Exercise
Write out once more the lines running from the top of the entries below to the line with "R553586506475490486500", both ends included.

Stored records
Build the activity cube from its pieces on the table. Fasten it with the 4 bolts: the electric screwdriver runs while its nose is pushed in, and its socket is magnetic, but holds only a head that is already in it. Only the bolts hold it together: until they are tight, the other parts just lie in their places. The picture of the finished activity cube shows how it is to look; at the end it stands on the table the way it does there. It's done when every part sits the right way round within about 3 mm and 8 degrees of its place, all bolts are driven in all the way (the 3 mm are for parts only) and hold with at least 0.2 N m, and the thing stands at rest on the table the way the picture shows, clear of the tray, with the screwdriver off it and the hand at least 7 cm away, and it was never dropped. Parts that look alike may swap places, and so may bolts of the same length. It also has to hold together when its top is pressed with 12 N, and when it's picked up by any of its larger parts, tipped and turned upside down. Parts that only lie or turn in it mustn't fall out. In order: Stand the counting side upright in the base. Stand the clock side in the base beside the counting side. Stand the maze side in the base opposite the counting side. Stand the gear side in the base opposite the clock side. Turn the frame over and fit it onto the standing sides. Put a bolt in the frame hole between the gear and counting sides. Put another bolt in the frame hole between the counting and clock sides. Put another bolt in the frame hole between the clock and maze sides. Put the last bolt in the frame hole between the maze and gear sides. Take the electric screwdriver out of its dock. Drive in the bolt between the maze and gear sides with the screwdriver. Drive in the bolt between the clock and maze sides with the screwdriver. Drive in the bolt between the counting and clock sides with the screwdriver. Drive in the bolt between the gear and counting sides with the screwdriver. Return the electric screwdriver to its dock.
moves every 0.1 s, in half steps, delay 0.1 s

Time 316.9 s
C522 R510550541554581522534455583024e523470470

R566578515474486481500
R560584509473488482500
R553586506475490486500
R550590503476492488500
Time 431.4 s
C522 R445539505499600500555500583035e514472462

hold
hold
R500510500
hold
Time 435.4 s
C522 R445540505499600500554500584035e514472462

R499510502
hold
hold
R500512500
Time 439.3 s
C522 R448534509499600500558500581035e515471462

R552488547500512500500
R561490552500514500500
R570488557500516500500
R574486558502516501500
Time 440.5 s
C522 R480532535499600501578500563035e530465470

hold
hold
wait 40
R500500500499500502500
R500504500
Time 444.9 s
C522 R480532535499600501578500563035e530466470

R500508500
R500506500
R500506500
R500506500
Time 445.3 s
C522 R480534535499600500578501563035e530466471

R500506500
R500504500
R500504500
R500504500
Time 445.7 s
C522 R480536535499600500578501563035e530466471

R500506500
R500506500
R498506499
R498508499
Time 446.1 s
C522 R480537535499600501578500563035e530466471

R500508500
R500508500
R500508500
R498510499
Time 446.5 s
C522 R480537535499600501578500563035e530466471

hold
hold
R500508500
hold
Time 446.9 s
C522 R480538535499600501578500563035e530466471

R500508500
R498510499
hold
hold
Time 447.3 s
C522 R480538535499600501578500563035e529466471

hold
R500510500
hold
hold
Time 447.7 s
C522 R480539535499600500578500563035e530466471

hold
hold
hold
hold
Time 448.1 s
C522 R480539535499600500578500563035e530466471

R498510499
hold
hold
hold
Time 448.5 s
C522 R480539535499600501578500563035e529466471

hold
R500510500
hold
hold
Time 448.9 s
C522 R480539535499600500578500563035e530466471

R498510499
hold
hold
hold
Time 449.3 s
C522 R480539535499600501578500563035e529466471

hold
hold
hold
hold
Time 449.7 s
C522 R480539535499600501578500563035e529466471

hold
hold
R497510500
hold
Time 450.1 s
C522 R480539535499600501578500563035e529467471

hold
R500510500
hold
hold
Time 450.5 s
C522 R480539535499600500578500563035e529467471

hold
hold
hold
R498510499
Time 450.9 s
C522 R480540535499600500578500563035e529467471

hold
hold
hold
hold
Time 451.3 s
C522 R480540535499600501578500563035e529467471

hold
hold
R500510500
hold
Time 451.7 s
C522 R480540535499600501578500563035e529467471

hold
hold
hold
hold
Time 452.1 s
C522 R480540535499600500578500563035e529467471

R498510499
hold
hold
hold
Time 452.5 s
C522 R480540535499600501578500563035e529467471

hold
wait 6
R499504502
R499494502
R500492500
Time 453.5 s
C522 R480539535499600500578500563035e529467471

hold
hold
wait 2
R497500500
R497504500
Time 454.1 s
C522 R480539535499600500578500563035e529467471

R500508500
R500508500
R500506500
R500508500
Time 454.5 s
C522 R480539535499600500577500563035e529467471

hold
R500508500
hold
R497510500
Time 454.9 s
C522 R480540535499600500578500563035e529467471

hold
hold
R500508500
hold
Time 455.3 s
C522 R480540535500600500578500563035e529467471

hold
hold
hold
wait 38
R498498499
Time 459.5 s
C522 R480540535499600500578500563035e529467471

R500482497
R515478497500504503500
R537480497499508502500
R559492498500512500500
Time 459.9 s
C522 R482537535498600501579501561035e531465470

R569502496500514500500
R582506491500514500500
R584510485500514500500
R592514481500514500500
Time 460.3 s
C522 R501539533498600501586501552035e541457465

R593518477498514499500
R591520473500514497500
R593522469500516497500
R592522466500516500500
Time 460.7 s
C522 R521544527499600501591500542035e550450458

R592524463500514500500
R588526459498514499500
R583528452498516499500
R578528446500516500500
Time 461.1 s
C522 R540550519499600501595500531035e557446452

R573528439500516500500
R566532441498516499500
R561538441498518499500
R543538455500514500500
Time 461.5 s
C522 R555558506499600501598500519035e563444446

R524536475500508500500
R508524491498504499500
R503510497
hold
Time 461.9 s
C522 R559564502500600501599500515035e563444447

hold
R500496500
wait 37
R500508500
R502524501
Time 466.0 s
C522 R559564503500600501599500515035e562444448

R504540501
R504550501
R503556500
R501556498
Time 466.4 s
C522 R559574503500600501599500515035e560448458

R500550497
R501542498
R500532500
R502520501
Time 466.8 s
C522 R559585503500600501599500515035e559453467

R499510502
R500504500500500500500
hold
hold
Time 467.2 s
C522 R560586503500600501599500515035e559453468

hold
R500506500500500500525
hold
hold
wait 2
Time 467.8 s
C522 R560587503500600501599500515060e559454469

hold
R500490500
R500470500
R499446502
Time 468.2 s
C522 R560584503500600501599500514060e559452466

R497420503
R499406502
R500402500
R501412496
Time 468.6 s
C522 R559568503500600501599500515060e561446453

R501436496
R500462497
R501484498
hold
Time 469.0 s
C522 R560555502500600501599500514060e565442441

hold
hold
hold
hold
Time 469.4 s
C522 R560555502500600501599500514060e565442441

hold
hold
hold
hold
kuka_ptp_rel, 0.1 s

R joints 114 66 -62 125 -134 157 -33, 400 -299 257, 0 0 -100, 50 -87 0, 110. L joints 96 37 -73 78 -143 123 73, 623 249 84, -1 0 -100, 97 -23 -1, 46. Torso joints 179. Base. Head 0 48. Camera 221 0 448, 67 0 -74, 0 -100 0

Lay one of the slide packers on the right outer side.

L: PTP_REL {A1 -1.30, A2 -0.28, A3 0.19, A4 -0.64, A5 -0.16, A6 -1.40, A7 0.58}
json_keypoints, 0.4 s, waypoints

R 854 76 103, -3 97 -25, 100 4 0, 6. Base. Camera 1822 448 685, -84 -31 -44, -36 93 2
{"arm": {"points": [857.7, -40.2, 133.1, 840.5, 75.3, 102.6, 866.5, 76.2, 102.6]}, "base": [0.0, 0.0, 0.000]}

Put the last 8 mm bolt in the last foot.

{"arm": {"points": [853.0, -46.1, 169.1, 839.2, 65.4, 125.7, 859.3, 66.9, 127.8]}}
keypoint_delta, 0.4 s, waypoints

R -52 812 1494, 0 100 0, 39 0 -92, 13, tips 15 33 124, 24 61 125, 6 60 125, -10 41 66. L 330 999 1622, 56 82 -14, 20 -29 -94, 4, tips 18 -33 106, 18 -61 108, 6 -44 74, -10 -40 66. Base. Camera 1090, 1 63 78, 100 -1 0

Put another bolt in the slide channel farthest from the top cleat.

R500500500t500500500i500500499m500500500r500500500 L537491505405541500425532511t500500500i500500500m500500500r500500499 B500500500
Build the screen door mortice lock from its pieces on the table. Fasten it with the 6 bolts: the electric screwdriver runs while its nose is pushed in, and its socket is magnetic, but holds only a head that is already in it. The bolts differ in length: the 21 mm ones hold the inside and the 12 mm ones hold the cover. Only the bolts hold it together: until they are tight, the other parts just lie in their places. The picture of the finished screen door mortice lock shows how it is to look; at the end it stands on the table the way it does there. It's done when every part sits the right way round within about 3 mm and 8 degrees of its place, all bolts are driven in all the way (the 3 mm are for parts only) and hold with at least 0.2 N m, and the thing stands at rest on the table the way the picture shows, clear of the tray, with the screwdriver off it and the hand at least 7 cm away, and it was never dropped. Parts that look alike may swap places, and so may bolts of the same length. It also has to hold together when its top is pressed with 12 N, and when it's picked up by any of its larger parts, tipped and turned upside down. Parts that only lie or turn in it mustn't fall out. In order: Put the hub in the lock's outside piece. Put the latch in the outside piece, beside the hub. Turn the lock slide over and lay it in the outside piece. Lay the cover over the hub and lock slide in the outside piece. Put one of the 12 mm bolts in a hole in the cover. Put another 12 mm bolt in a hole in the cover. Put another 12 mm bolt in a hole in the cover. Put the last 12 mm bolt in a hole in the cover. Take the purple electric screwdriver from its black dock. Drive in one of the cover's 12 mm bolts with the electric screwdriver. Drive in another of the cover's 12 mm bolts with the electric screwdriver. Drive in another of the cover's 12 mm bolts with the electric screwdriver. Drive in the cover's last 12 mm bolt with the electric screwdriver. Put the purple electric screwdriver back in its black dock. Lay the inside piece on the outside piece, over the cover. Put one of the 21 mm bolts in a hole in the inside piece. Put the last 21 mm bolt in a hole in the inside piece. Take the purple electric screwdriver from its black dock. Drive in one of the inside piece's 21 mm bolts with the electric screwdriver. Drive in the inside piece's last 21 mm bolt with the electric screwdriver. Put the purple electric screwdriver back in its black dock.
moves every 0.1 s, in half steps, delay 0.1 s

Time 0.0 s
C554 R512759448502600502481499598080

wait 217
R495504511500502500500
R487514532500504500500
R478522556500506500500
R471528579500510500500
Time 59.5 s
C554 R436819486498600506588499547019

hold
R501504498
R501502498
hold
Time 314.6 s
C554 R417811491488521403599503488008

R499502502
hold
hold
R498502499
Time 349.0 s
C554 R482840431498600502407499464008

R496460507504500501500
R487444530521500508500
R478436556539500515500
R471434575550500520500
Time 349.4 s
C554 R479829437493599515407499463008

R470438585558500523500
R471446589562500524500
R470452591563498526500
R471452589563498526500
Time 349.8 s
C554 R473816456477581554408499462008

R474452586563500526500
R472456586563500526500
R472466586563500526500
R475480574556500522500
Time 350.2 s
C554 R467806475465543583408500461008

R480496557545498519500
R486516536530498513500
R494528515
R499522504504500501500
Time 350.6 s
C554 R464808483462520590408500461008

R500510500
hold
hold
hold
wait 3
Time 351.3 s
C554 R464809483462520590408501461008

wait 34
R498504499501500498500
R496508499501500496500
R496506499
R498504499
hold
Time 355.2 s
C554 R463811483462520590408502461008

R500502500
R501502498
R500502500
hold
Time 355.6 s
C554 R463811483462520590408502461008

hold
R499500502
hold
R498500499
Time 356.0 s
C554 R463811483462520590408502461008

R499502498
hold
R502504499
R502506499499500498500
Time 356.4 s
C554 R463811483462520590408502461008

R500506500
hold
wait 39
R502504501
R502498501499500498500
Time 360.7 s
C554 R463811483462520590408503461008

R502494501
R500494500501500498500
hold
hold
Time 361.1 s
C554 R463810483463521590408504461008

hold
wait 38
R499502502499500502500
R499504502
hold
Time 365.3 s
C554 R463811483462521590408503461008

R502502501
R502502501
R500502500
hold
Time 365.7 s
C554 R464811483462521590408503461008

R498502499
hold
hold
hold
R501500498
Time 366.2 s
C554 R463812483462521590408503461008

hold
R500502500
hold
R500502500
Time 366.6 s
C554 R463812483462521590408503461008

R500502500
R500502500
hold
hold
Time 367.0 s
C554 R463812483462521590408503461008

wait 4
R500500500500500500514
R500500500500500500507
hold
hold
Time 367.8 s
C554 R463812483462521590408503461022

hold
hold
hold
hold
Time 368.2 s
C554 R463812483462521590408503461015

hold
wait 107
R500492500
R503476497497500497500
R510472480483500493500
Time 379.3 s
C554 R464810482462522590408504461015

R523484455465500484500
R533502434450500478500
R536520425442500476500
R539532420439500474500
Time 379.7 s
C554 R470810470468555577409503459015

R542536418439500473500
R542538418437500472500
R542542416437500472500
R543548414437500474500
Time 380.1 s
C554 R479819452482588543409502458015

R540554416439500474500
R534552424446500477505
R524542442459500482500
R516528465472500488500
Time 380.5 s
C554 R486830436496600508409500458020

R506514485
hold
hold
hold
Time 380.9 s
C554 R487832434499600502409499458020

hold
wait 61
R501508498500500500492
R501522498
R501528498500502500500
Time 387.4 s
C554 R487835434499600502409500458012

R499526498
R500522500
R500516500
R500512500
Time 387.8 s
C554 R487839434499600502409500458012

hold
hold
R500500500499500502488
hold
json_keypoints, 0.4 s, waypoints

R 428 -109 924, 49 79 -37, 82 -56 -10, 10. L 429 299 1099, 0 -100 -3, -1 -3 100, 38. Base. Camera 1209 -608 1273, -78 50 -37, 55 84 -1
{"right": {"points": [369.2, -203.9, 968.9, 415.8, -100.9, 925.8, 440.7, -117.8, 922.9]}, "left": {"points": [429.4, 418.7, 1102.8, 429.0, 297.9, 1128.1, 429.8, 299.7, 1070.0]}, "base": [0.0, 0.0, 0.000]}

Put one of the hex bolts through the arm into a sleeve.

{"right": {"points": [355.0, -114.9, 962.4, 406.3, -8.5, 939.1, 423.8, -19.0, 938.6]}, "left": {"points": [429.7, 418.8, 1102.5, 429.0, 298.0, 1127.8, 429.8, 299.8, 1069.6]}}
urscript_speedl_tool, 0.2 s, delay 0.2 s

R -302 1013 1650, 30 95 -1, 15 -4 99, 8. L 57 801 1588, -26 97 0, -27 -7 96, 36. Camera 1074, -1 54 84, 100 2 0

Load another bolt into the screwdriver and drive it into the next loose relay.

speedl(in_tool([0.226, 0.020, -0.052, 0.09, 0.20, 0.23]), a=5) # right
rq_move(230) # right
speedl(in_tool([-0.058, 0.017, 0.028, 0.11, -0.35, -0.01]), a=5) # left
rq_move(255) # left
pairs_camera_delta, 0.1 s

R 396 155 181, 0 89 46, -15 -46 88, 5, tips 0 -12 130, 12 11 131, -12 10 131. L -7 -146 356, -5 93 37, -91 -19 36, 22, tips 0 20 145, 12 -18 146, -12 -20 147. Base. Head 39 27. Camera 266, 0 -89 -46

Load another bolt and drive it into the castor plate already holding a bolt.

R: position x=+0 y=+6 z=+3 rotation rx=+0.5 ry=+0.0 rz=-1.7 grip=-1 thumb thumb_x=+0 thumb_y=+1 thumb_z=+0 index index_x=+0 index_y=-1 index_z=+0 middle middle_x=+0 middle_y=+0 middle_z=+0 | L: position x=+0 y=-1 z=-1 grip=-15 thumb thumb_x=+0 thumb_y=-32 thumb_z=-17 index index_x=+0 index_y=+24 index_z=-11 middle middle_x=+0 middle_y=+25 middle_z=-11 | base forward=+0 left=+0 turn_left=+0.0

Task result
Build the activity cube from its pieces on the table. Fasten it with the 4 bolts: the electric screwdriver runs while its nose is pushed in, and its socket is magnetic, but holds only a head that is already in it. Only the bolts hold it together: until they are tight, the other parts just lie in their places. The picture of the finished activity cube shows how it is to look; at the end it stands on the table the way it does there. It's done when every part sits the right way round within about 3 mm and 8 degrees of its place, all bolts are driven in all the way (the 3 mm are for parts only) and hold with at least 0.2 N m, and the thing stands at rest on the table the way the picture shows, clear of the tray, with the screwdriver off it and the hand at least 7 cm away, and it was never dropped. Parts that look alike may swap places, and so may bolts of the same length. It also has to hold together when its top is pressed with 12 N, and when it's picked up by any of its larger parts, tipped and turned upside down. Parts that only lie or turn in it mustn't fall out. In order: Stand the counting side upright in the base. Stand the clock side in the base beside the counting side. Stand the maze side in the base opposite the counting side. Stand the gear side in the base opposite the clock side. Turn the frame over and fit it onto the standing sides. Put a bolt in the frame hole between the gear and counting sides. Put another bolt in the frame hole between the counting and clock sides. Put another bolt in the frame hole between the clock and maze sides. Put the last bolt in the frame hole between the maze and gear sides. Take the electric screwdriver out of its dock. Drive in the bolt between the maze and gear sides with the screwdriver. Drive in the bolt between the clock and maze sides with the screwdriver. Drive in the bolt between the counting and clock sides with the screwdriver. Drive in the bolt between the gear and counting sides with the screwdriver. Return the electric screwdriver to its dock.
moves every 0.1 s, in half steps, delay 0.1 s

Time 316.9 s
C522 R510550541554581522534455583024e523470470

R566578515474486481500
R560584509473488482500
R553586506475490486500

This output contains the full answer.